One of only 247 units built between 1966 and 1968, this matching-numbers, 'time-warp' Lamborghini 400GT 2+2 was invoiced on 20th September 1967 by the factory in Sant'Agata Bolognese to the Swiss Lamborghini importer, Garage Foitek AG of Zurich. The total cost as noted on the invoice (copy on file) was 5,000,000 Italian Lire (to be paid in cash!) while the original colour combination is recorded as Azzuro Fiat (light metallic blue) with tobacco leather interior. The original-equipment tyres were Pirelli, while the windscreen had a blue band across the top. Other fitted options were air conditioning and a radio.

Garage Foitek in turn invoiced the car to its first owner, a certain Oscar Meier of Zurich, on 22nd September 1967, for the price of CHF 53,000 less a discount of CHF 9,000 (copy invoice on file). Mr Meier did not keep the car for long as he had ordered a brand new Espada; indeed, Foitek had already sold the 400GT (on 26th June 1968) to the second owner, with the provision that he would let the first owner use the car in the month of August '68. The price recorded for the now used Lamborghini was CHF 37,000 (invoice on file).

The second (and last) owner, a well-known Swiss industrialist, obviously enjoyed the car tremendously, as he kept it for the rest of his life, clocking up just under 87,000 kilometres on the believed-correct odometer. As the Lamborghini has always been meticulously looked after, it has never needed a restoration and is presented today in what can only be described as remarkably original 'time-warp' condition.

The Lamborghini's late owner was no stranger to sports and racing cars, as he won the Swiss Amateur Championship in a BMW 328 in 1937 in the sports car class, racing at Maloya, Montreux Caux, Klausen and Rheineck Walzenhausen, among others. He held the track record for the mountain race at Rheineck Waldhausen, which remained unbroken for many years after the war.

A serial owner of high end sports cars, he met the Swiss Lamborghini importer Karl Foitek at the Geneva Motor Show; deciding between an Aston Martin DB6 and this Lamborghini 400GT 2+2, he opted for the latter and the car would remain for more than 50 years in the family.
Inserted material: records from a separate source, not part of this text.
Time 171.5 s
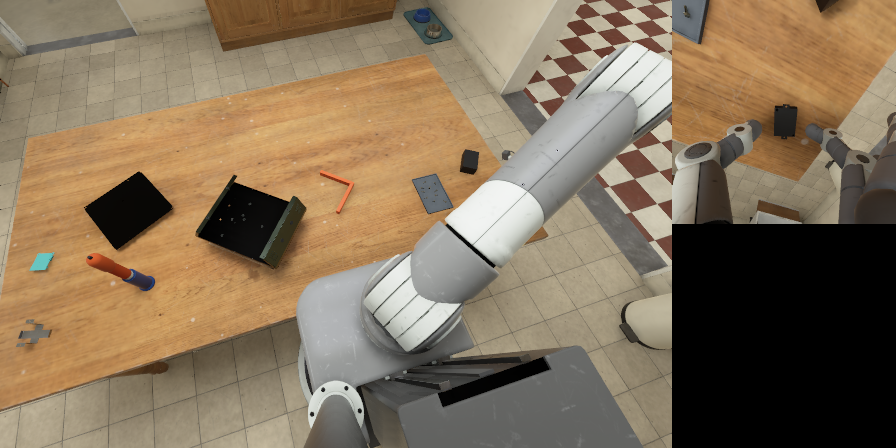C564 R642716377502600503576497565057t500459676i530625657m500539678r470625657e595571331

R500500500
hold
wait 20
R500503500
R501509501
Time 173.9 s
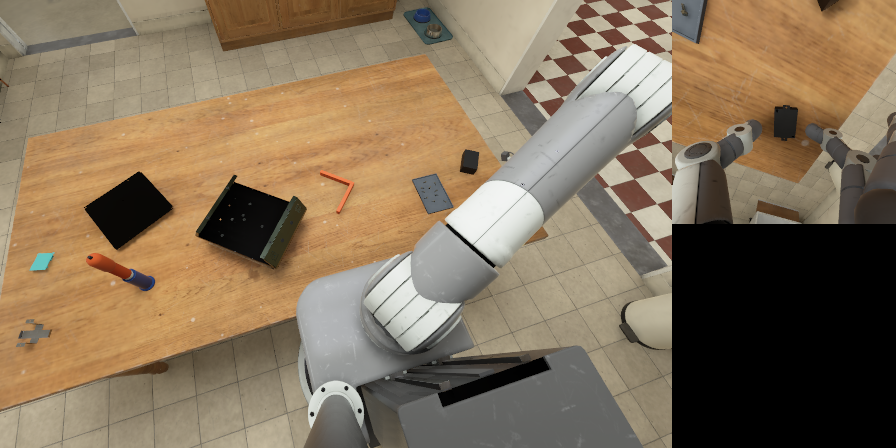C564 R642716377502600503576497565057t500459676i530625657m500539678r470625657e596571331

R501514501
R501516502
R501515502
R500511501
An engineer and entrepreneur himself, he felt more attracted by the Lamborghini and admired Ferruccio Lamborghini's ability to produce such high-end sports cars within a short time frame, and which, in his opinion, were more advanced, more powerful and at the same time more reliable than the longer established competition of Ferrari and Maserati. The car's V12 engine was very flexible, and in combination with the all-synchro five-speed gearbox and easy to operate re-circulating ball steering, made light work of the Swiss roads and mountain passes. The car was first serviced by Garage Foitek AG and then by Garage Speich AG in Zurich, and has passed the stringent technical test for the Veteranenstatus of the Zurich canton. Importantly, the car has always been registered and in use throughout.
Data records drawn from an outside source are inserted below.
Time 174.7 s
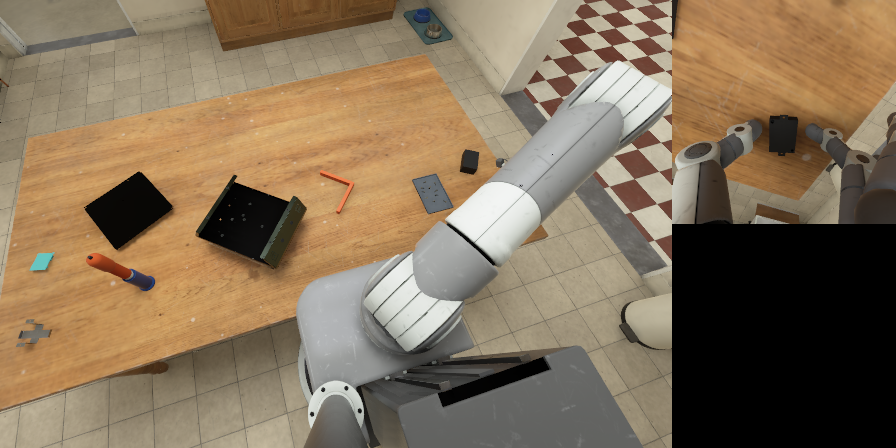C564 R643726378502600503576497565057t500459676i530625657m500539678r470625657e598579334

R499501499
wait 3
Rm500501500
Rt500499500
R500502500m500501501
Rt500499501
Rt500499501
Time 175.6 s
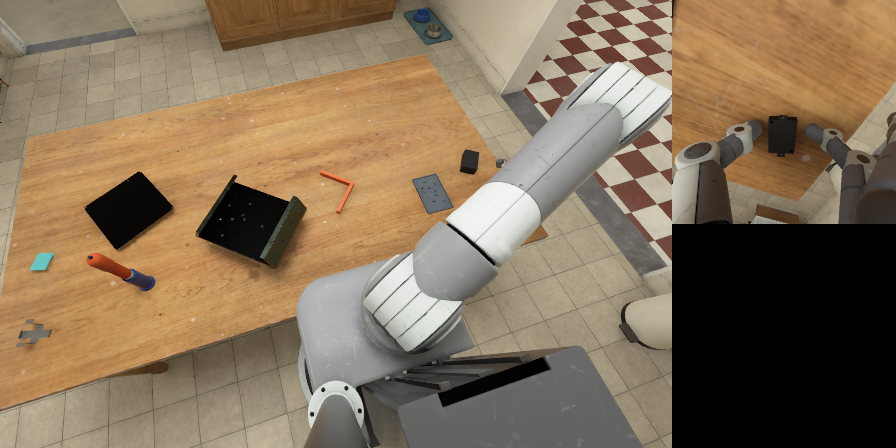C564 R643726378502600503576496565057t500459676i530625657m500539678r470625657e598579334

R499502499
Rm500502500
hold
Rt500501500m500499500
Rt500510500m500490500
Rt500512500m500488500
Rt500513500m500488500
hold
These stunning Gran Tursimo Lamborghinis rarely come to the market, and there can be few, if any, more desirable than this beautiful, un-restored example, which exudes the most charming patina. As we often say, they are only original once...

This 400GT 2+2 is ready to be enjoyed by next owner, only its third in over 50 years, and comes with copies of the aforementioned original invoices, original owner's manual (in Italian), original warranty card and original Declaration of Conformity (signed by Lamborghini) as well as current Swiss Fahrzeugausweis.